AngelPoppy · 06/06/2012 19:05

My Mum died unexpectedly Jan 2010. The first 12 months were a bit of a depressive, drunken blur resulting in a nervous breakdown on the anniversary of her death 2011. I'm now 38, 21 weeks pregnant and manage to look happy most of the time. I have 2 boys from my first marriage and am so thrilled and excited about the birth of my daughter but..... I miss my Mum.
My partner and I both have stresses in our lives at the moment and he isn't 'there for me' at all. I feel unloved, unwanted, unsupported and unprotected and I just want my Mum. I have no-one. Absolutely no-one. I don't even know who will be with me when I give birth. I just want my Mum :(

Ponyofdoom · 06/06/2012 23:53

So sorry Angelpoppy; I think I feel the same as you..my darling Mum died 2010 too, I loved her more than anyone, she was my best friend. My dad died a few years before so I feel very alone too. Hugs to you and the other posters who have lost their Mum. I guess we just get through one day at a time xxx

t875 · 07/06/2012 20:49

I am going through this. I lost my mum 2 mths ago and I miss her like crazy. I am struggling loads right now with my youngests birthday coming up and knowing my mum would have been excited and heavily involved. But I miss I can't talk to her and her answer. Or just to give her a big hug Just kills some days it really does.

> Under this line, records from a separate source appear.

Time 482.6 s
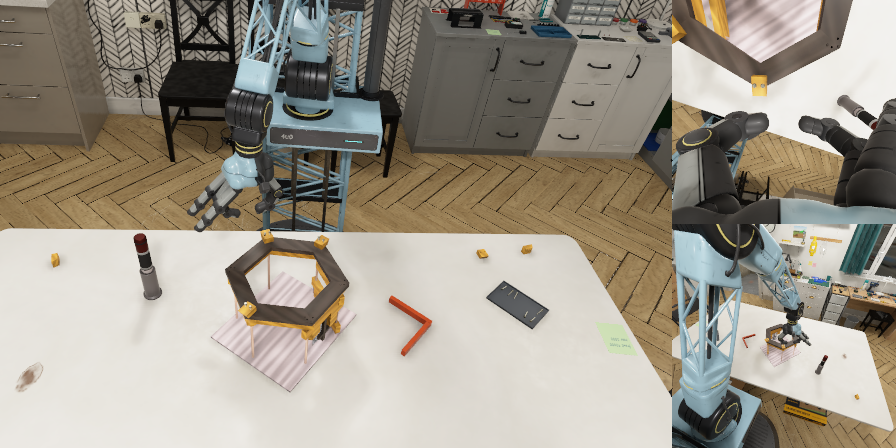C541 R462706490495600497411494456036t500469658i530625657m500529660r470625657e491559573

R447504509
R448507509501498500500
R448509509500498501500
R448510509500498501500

I keep her memory alive and talk to her but the void is huge some days.

So sorry to hear of everyone's loss of their mums on this thread my thought are with you all x

CoffeeDog · 09/06/2012 13:17

My mum died last month - i miss her and often pick up my phone to call her....

I went to the remeberance garden in the church yard for the first time today since the internment of her ashes. I was worried i wouldn't remeber where she was (waiting for a plauque still could be 3 months ;( )

I saw that there were already 2 more sets of flowers there It seems me sis and dad all went this morning ;)

t875 · 11/06/2012 00:33

ah you all thought the same bet that was nice for you.. hope you are ok. and getting through your days the best you can. x

littlemefi · 12/06/2012 21:42

My mum died in February, she was only 71. I miss her so much...I just went to ring her and remembered she has gone; I feel so cheated. I have a 2 year old dd and I talk to her about 'Granny'; I don't want her to forget.
Sorry to hear of all your losses...thinking of you going through this time.